Concernant le jeu, le passage du dribbling game au passing game est une évolution importante. À l'origine, le football est très individualiste : les joueurs, tous attaquants, se ruent vers le but balle au pied, c’est-à-dire en enchaînant les dribbles. C'est le dribbling. Comme Michel Platini aime à le rappeler, « le ballon ira toujours plus vite que le joueur ». C'est sur ce principe simple qu'est construit le passing game. Cette innovation apparaît à la fin des années 1860 et s'impose dans les années 1880. Dès la fin des années 1860, des matches entre Londres et Sheffield auraient introduit le passing au Nord. C'est la version de Charles Alcock, qui situe en 1883 la première vraie démonstration de passing à Londres par le Blackburn Olympic. Entre ces deux dates, la nouvelle façon de jouer trouve refuge en Écosse.

Sur le modèle de la Football Association, des fédérations nationales sont fondées en Écosse (1873), au Pays de Galles (1876) et en Irlande (1880). Des rencontres opposant les sélections des meilleurs joueurs de ces fédérations ont lieu dès le 30 novembre 1872 (Écosse-Angleterre), soit quelques mois avant la fondation officielle de la Fédération écossaise. Des matches annuels mettent aux prises ces différentes sélections, et à partir de 1884, ces matches amicaux se transforment en une première compétition internationale : le British Home Championship. En pratiquant le passing plutôt que le dribbling, les Écossais dominent les premières éditions.

Contrairement aux sports « nobles » comme le cricket, le tennis, le hockey sur gazon et le rugby, le football n'est pas très développé au sein des clubs sportifs installés dans l'Empire britannique. Ainsi, cette discipline est aujourd'hui encore peu prisée en Inde, au Pakistan, en Amérique du Nord ou en Australie, notamment. En Afrique du Sud, les colons britanniques y importent le football dès 1869 puis une coupe du Natal est organisée dès 1884, mais le football, sport roi dans les townships, reste très mal perçu par les tenants blancs de l'apartheid qui lui préfèrent le rugby, le tennis et le cricket. Le football fut, il est vrai, en pointe pour dénoncer l'apartheid et dès le 9 avril 1973, une équipe mêlant joueurs noirs et blancs représente l'Afrique du Sud lors d'un match international non officiel face à la Rhodésie.

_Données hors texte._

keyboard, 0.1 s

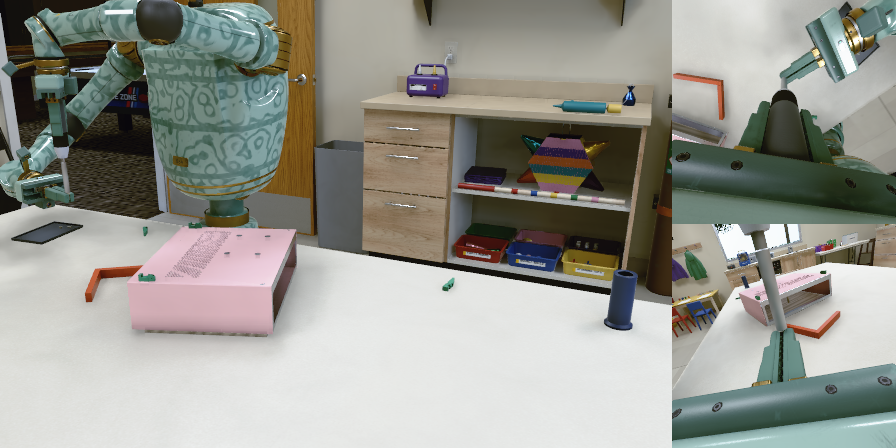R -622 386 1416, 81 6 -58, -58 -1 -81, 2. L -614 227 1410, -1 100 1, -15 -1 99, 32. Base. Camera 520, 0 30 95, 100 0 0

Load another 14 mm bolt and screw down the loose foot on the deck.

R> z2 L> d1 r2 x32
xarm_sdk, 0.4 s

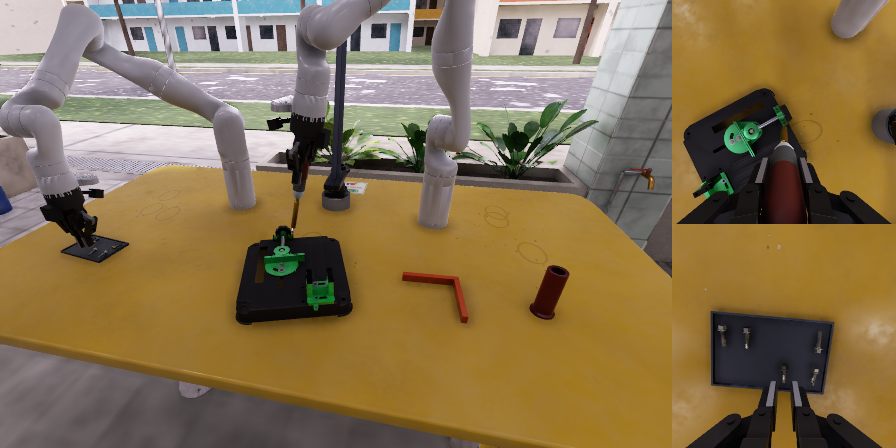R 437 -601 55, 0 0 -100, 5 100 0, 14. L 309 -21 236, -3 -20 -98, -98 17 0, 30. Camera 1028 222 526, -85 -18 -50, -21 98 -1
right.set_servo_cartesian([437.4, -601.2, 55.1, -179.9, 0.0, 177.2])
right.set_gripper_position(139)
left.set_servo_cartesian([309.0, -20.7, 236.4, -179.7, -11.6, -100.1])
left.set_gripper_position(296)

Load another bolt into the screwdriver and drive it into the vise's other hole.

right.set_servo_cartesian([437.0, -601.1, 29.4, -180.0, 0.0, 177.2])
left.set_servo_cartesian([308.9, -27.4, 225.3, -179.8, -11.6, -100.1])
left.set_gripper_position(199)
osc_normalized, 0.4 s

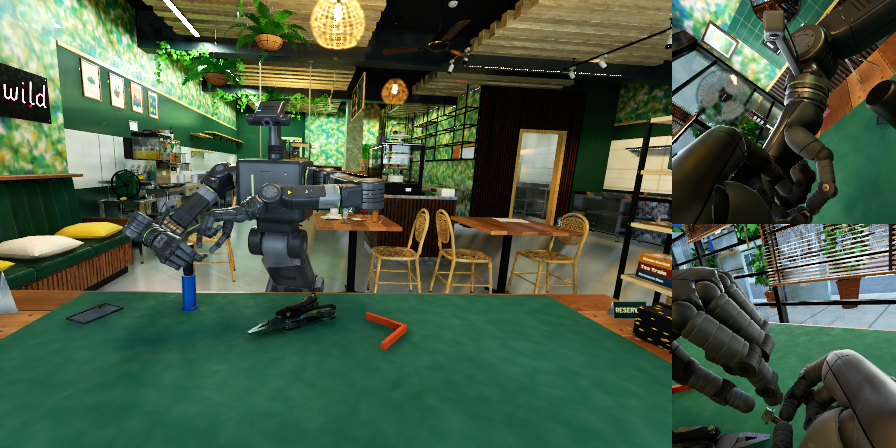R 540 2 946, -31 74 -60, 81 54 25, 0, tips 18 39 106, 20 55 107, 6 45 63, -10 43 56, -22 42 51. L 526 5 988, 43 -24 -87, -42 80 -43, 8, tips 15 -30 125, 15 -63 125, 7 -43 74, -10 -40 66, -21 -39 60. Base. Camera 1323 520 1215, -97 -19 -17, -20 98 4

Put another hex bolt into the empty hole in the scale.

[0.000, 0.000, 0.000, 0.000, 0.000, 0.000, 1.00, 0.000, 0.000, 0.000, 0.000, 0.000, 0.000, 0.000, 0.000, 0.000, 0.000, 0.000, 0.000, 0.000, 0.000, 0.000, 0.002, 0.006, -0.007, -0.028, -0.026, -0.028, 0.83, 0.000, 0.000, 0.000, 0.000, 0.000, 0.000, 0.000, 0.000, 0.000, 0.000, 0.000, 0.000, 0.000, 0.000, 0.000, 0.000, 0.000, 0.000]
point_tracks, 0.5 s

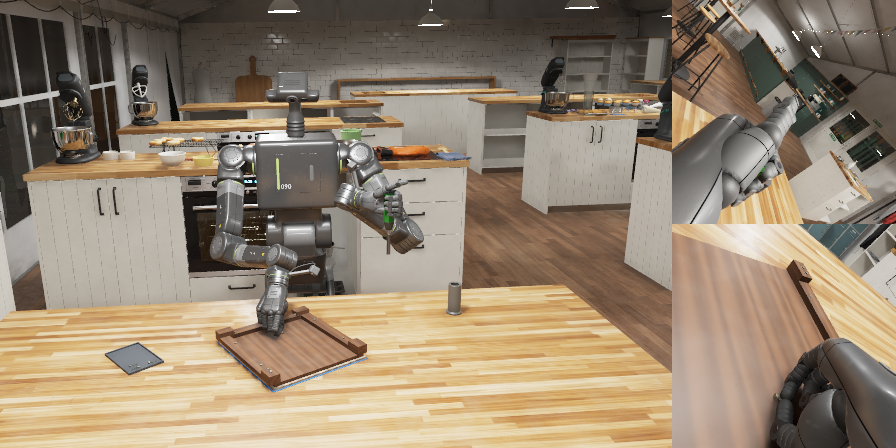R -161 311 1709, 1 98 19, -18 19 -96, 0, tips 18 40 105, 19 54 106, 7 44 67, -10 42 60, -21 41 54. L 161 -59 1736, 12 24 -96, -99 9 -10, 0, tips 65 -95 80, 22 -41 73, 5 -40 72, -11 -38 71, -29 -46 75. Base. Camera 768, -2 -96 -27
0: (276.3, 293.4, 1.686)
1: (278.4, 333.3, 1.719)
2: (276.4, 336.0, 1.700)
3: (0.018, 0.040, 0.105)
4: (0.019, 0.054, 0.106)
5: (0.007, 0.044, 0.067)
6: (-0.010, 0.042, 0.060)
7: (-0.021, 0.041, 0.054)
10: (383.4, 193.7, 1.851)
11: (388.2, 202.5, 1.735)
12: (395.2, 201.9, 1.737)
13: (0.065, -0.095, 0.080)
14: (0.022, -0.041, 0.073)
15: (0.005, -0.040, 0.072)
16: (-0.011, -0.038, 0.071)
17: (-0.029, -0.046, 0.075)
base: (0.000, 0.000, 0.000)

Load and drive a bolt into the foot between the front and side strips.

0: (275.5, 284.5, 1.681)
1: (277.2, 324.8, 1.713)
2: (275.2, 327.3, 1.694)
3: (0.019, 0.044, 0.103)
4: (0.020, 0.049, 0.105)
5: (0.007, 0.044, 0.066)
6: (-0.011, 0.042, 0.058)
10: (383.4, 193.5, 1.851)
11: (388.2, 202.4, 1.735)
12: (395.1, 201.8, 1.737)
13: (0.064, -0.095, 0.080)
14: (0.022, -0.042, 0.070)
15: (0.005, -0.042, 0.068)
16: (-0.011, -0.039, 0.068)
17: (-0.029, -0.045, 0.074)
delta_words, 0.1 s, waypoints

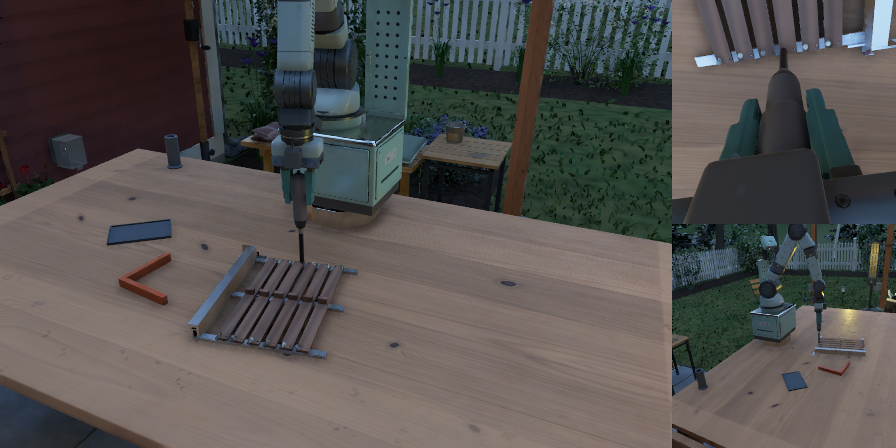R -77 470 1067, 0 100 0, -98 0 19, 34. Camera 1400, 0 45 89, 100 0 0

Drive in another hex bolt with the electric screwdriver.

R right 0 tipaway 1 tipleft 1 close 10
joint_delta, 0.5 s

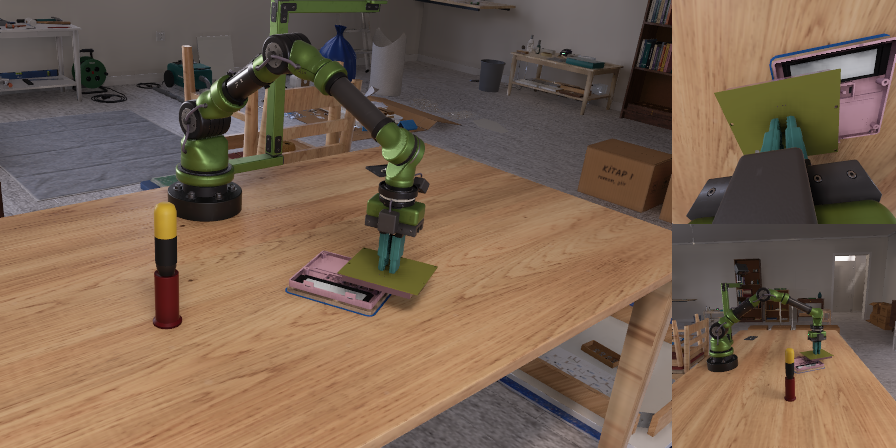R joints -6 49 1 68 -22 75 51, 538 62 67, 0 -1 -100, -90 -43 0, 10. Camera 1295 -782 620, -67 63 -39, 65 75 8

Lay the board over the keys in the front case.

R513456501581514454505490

Les Britanniques jouent pourtant un rôle important dans la diffusion du football, notamment grâce aux ouvriers dépêchés aux quatre coins du monde pour mener à bien des chantiers. Le football est par exemple introduit en Amérique du Sud par les ouvriers travaillant sur les chantiers des lignes ferroviaires. Ils montent des équipes et mettent en place des compétitions d'abord réservées aux seuls joueurs britanniques, et qui s'ouvrent progressivement aux joueurs puis aux clubs locaux. Le cas sud-américain est complexe. Il existe également des clubs britanniques qui pratiquent cette discipline et des étudiants originaires d'Angleterre jouent un rôle important dans l'introduction du football entre Montevideo et Buenos Aires. Ainsi, le football s'installe durablement dans des nations comme l'Uruguay ou l'Argentine dès les années 1870-80. En Amérique du Nord, des compétitions sont créées dans les années 1880 (1884 aux États-Unis sur la côte Est).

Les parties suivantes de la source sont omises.